What I would add to the discussion about God's sovereignty is this: someone who does not yet embrace Calvinism says, "Why Evangelize?" Three reasons, at least, stick out for me:
1) Jesus commanded us to -- He has chosen to give us redeemed sinners the privilege of spreading the Gospel to everyone (the external call), not to figure out who the elect are and only preach to them;
2) According to man's way of thinking about efficiency or productivity or a good investment, it seems inefficient or incomplete or incongruous that God should send a missionary to some distant jungle to preach the gospel, suffer many physical hardships during his long stay, and see less than 1% of the tribes people repent before the unrepentant decide to kill him -- ah, but His ways are not our ways (Like Peter thinking that he should dissuade Jesus from going to Jerusalem to be killed) -- His ways seem inefficient looking at earthly circumstances with earthly eyes, BUT from God's perspective, He who is the Almighty I AM, who loses not one soul whom He has chosen to redeem, He is perfectly efficient; and,
3) God has a dual purpose in proclaiming the Gospel: He declares Himself to be both a Savior to His elect (the internal call by the Spirit) and a Judge to the condemned, and will receive glory as both.
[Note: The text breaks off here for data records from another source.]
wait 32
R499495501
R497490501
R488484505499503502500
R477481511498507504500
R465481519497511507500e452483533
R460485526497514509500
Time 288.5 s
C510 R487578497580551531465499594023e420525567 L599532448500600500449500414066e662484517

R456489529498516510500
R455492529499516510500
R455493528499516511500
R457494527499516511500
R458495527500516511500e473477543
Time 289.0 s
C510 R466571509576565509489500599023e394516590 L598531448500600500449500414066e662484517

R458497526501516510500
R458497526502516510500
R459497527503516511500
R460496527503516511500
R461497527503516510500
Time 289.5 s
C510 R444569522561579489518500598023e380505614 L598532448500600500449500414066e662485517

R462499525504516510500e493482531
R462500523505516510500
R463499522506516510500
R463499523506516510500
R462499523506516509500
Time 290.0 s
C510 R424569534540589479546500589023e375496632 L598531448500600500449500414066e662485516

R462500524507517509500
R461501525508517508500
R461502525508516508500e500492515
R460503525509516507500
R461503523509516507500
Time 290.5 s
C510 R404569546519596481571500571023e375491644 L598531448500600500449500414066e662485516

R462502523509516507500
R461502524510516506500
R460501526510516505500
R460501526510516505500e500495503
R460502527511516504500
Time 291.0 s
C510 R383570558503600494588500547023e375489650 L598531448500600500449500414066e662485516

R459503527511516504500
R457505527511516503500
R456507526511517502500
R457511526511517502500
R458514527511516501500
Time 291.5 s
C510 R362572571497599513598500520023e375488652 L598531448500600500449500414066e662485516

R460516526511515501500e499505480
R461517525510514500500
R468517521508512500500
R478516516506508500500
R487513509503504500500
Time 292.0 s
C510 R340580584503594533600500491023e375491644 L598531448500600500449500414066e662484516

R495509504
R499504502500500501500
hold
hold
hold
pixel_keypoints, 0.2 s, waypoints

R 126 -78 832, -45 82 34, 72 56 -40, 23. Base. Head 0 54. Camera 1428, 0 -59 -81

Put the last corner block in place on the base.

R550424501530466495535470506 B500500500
The other question often asked by non-Calvinists is, "Why would God command man to do something (i.e., repent and believe the Gospel, or as they say today, 'accept' Christ) when God knows that man cannot because he will not?" My response: Well, God has also declared to man that His Law must be obeyed, yet mankind, such as we are -- shut up in disobedience (Romans 11:32) -- cannot obey it. What then is God's point of such a seemingly contradictory unreasonableness on His part?
The FACT that His Law is good and righteous and holy combined with the FACT that we can't measure up because we don't want to obey should drive us to the only logical conclusion: beg for mercy and forgiveness which is made available by the sacrificial atonement of Christ. Yet, those who are not drawn by God to Himself to repent will never come out from under their own fig leaves.
Something else that I think about concerning this present-age argument of election by grace is what we SHALL be in the presence of God and the Lamb in the new life to come: just as Adam and Eve had (for lack of a more appropriate term) the 'freest' choice, in a sense, during their innocence to continue in obedience or not; and, just as mankind since the Fall and never please God by attempts at obedience (we can only please Him by faith and trust in Him); so the redeemed will never be able to disobey Him because they will be glorified with the righteousness of Christ. WOW!!! What an awesome redemption!
What is really repugnant to me is the unavoidable Arminian conclusion that God somehow failed, that man can frustrate His plans, that God's hands are tied.
I again thank you for your website, and please let me know where I fall short in my understanding. I want to be sharpened and know that what I believe is true and Biblical.
Though He slay me, yet I will hope in Him...." Job 13:15a
<<Believe on the Lord Jesus Christ, and you shall be saved>>
Thank you for your email. It is all very good. You are very obviously thought these controversial issues out very well and have come to very sound Biblical conclusions.